手段を目的化させず、本来の目的を達成するため

現在、RPA(Robotic Process Automation)がブームの様相を呈しています。
このような状況下においては、得てして「手段」(ここではRPA)が「目的化」してしまい、本質が見失われがちです。
RPAは、ITツールにもかかわらず、IT部門発ではなく経営レベルからの要請によって取り組んでいる企業も多いのではないでしょうか。
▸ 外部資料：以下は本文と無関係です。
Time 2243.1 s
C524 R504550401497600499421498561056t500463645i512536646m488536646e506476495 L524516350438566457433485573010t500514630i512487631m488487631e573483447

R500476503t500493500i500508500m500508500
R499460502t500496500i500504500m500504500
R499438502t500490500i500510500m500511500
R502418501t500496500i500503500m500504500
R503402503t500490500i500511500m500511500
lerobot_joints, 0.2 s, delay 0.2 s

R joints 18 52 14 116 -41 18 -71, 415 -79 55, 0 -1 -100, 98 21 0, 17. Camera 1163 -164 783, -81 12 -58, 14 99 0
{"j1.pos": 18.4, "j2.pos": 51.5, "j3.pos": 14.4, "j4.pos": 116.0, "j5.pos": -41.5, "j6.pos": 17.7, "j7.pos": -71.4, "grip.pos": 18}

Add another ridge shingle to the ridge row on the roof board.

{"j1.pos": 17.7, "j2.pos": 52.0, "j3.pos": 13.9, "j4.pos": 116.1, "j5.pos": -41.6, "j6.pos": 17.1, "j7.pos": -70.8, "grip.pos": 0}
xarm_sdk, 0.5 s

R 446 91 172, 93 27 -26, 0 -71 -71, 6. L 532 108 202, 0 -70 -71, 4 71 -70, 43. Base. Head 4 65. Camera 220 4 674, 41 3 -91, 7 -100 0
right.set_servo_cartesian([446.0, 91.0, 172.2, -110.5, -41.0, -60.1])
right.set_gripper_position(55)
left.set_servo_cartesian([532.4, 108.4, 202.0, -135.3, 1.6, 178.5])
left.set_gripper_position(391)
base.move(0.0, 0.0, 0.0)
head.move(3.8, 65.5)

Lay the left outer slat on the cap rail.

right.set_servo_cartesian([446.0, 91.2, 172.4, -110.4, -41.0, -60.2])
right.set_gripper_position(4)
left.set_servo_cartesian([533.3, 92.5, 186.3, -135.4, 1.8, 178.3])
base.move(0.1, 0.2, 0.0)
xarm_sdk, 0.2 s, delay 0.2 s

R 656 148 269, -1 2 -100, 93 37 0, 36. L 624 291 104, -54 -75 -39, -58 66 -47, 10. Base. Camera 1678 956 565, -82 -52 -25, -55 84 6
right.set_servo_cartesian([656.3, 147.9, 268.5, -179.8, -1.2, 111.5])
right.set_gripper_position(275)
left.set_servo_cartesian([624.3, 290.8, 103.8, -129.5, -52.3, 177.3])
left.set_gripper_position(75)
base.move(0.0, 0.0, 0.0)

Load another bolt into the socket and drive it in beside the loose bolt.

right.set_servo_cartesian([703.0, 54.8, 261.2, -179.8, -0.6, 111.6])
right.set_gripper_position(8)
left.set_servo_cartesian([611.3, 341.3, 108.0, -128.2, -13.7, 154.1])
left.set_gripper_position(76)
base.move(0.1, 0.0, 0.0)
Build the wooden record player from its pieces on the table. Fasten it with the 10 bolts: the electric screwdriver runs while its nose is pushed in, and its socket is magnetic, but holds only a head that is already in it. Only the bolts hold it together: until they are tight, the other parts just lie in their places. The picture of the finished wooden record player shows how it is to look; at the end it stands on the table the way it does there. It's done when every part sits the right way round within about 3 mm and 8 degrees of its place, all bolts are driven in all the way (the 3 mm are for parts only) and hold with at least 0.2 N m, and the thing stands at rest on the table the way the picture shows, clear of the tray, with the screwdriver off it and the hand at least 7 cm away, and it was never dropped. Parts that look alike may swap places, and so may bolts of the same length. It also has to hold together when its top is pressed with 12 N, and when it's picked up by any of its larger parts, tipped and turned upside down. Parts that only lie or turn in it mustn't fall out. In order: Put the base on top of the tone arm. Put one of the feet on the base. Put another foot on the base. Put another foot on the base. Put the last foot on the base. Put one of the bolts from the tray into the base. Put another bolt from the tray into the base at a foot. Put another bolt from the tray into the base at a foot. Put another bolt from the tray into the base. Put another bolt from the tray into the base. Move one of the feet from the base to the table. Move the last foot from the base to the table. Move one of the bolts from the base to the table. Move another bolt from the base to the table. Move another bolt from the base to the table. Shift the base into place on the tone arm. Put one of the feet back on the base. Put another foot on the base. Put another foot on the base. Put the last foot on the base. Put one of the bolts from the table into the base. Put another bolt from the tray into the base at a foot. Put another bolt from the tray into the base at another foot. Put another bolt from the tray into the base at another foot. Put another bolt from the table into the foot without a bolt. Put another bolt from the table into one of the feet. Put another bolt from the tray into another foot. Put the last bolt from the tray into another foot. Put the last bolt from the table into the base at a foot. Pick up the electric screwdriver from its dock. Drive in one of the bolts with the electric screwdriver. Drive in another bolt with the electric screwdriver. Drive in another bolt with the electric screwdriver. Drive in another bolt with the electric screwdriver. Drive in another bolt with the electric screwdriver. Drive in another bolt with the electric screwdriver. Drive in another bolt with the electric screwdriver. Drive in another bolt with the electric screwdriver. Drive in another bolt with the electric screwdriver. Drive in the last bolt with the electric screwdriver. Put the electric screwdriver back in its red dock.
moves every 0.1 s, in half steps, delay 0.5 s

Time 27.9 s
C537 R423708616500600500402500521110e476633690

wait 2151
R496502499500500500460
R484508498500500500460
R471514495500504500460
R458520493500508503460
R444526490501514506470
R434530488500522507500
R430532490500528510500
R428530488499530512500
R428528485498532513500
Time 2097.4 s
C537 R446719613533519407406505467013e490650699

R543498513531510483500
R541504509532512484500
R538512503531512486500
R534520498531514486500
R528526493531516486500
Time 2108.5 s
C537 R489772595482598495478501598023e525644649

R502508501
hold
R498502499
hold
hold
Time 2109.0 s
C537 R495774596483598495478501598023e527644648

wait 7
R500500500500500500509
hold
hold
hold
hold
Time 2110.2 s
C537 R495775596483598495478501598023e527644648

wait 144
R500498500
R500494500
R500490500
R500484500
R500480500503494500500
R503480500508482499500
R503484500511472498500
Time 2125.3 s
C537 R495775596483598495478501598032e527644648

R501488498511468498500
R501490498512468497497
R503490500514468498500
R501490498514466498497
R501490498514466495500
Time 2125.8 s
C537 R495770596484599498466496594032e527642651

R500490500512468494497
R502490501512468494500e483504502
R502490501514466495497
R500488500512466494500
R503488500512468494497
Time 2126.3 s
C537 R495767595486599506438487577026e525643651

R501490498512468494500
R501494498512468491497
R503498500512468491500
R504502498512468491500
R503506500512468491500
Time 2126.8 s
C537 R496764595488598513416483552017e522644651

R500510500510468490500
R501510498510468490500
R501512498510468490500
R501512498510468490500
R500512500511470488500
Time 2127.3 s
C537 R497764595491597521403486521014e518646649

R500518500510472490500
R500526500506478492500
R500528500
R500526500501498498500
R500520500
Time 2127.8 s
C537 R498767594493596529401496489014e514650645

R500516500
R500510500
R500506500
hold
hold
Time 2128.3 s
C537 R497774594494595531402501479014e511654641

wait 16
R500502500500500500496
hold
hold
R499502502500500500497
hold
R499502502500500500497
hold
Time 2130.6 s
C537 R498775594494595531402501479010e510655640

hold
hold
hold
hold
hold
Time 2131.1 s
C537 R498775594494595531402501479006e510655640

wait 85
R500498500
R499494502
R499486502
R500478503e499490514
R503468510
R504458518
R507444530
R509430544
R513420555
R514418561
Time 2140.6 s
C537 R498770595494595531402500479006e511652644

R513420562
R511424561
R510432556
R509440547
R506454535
このような現状を踏まえ、RPAの本質を捉え、本来の目的を明確にし、成果を導出するためにユニリタグループが考えるRPAソリューションをご紹介します。

RPAの本来の目的とは何か?

「働き方改革」が時代の要請になっています。

  • 業務改革やITの活用によって、労働時間(残業)を減らし、余暇の増加による豊かな生活
  • 時間や場所にとらわれず仕事をするロケーションフリー、テレワークの実現
  • 誰でもできる作業(可視化され、形式知化されていることが前提)をITによって自動化し、「人(ヒト)」でなければなしえないクリエイティブな仕事へのワークシフト

など、さまざまな「働き方改革」の考え方があります。

RPAはこれらを実現するための手段の1つですが、決して魔法の杖ではありません。

現在のRPAはロボットという名前はついているものの、日本人が想像するようなSFの世界で描かれているロボットとは程遠く、床を掃除する
ロボットとそれほど変わらないといえます。

今後、AIなどの技術革新が進み、自律型のロボットも近い将来現れると思いますが、現時点ではRPAツールと呼ばれる「ソフトウェア」上に、プログラミングによるRPAシナリオ「ロボット」を作成し、指示したとおりに動作させるに過ぎないのです。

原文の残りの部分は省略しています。